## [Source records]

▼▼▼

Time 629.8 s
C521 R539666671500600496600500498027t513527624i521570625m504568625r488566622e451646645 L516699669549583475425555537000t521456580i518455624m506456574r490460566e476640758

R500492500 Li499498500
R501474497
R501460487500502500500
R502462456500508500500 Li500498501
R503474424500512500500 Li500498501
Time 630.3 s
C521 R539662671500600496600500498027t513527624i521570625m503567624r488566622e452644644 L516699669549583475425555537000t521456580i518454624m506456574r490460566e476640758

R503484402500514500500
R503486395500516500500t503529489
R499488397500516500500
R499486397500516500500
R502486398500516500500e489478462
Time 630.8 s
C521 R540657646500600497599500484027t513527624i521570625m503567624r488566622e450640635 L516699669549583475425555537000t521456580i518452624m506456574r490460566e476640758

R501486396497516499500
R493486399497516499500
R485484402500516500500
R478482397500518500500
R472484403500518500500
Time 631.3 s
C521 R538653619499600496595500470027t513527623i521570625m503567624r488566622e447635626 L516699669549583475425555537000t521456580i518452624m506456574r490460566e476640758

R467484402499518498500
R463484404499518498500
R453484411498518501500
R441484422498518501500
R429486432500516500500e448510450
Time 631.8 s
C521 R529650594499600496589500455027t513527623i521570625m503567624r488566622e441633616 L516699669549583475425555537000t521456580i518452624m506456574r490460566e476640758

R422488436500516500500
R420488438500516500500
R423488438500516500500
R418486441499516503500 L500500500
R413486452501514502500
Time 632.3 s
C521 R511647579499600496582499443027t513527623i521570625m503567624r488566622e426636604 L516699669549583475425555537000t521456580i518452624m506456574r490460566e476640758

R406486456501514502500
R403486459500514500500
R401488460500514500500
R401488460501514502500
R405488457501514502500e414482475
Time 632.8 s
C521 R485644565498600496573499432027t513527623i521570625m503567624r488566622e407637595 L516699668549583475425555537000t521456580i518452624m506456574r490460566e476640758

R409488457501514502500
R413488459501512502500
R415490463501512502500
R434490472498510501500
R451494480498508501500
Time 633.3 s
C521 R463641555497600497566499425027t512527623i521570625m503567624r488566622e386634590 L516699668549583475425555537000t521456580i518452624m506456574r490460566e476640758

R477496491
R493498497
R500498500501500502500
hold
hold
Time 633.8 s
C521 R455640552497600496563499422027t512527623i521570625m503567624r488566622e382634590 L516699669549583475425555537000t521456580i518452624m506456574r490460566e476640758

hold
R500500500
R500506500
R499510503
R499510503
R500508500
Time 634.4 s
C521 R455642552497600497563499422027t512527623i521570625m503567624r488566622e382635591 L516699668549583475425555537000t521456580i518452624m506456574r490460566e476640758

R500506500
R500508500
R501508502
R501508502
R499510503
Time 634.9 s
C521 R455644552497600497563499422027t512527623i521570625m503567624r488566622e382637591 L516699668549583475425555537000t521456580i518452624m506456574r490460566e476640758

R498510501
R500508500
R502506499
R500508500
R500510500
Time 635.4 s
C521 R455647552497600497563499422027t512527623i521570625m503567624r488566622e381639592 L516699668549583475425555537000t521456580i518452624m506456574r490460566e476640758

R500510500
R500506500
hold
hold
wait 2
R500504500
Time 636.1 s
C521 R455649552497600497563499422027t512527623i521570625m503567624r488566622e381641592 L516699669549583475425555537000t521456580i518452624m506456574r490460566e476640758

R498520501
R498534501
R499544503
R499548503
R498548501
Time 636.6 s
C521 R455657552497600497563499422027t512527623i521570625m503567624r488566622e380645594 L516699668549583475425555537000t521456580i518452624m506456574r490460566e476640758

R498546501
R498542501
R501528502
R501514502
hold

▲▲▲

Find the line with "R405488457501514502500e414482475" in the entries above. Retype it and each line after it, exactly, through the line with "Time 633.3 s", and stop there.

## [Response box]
R405488457501514502500e414482475
Time 632.8 s
C521 R485644565498600496573499432027t513527623i521570625m503567624r488566622e407637595 L516699668549583475425555537000t521456580i518452624m506456574r490460566e476640758

R409488457501514502500
R413488459501512502500
R415490463501512502500
R434490472498510501500
R451494480498508501500
Time 633.3 s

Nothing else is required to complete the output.